Cytokine levels in CD4⁺, CD45⁺, CD45⁻, and Ep-CAM⁺CD45⁻ cell supernatants or tissue lysates were measured using the Mouse TGF-β1, IL-6, IL-23, IL-17A/F, and CXCL1/5 ELISA kits (R&D Systems) following the manufacturer's protocol.

Data were presented as mean ± SEM. Multiple comparisons between treatment groups and control untreated group were performed by the use of 1-way ANOVA followed by the Dunnett procedure for multiplicity adjustment. A 2-group comparison was performed with the use of 2-sample t tests. Correlation analyses for the gene expression between the signatures of interest were performed with data representing 1,319 patients from 4 independent, previously reported studies (Gene Expression Omnibus ID: GSE10886, GSE4922, GSE6532, and GSE2845) (5).

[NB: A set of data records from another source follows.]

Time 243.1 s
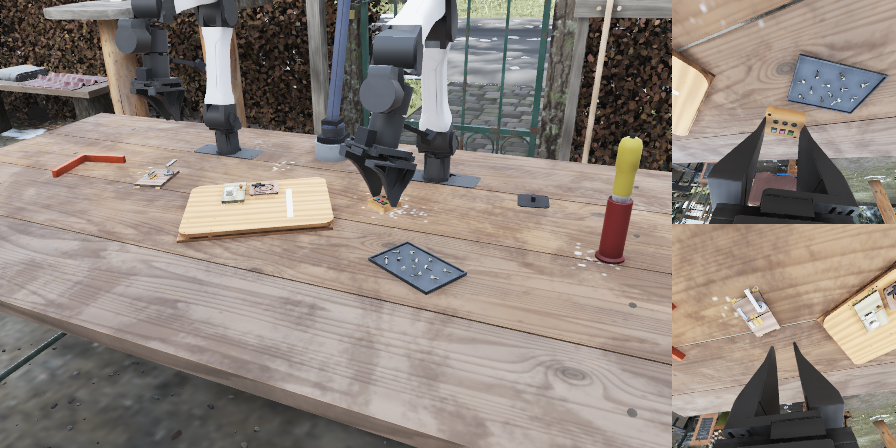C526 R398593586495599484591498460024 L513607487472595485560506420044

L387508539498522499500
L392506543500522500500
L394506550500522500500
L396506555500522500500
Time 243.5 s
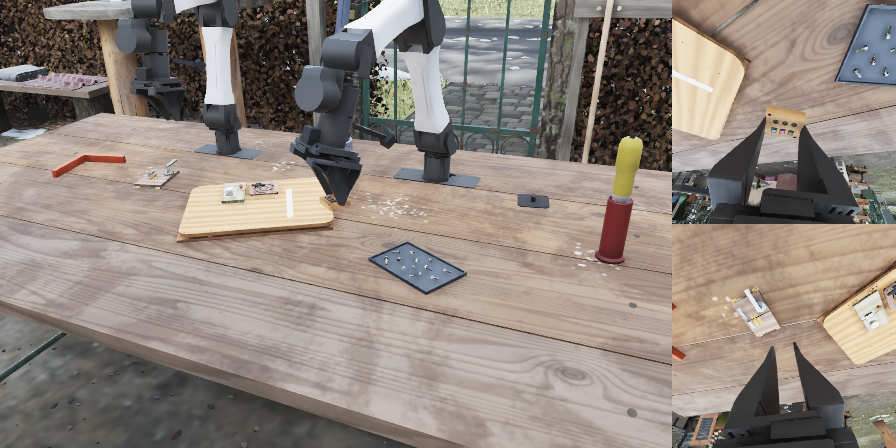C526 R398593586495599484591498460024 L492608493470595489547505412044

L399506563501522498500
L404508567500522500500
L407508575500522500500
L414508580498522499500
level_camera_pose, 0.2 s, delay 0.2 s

The gene expression was appropriately normalized across all arrays. Gene symbols were assigned with the manufacturer-provided annotation, but the analysis was performed at probe level. The association between RFS and IL17 family was analyzed with the univariate Cox proportional hazard regression model. We examined the modification effect of ER status and node status by testing the interaction between the IL-17 gene and ER or node status by using the multivariate Cox proportional hazard model. When a significant interaction was identified, a Kaplan-Meier survival curve was created for the “high versus low” of the IL-17 gene expression by dichotoming all the samples among the subtype (Fig. 5). All tests were 2-tailed. All statistical analyses used a P-value cutoff of 0.05 to determine significance. All data analysis for human breast cancer correlation was performed in R (39).

No potential conflicts of interest were disclosed.

Supported by NIH grants CA085492, A102162, and CA126505 and the T. J. Martell Foundation to H.L. Moses and NIH grant CA068485 for core laboratory support.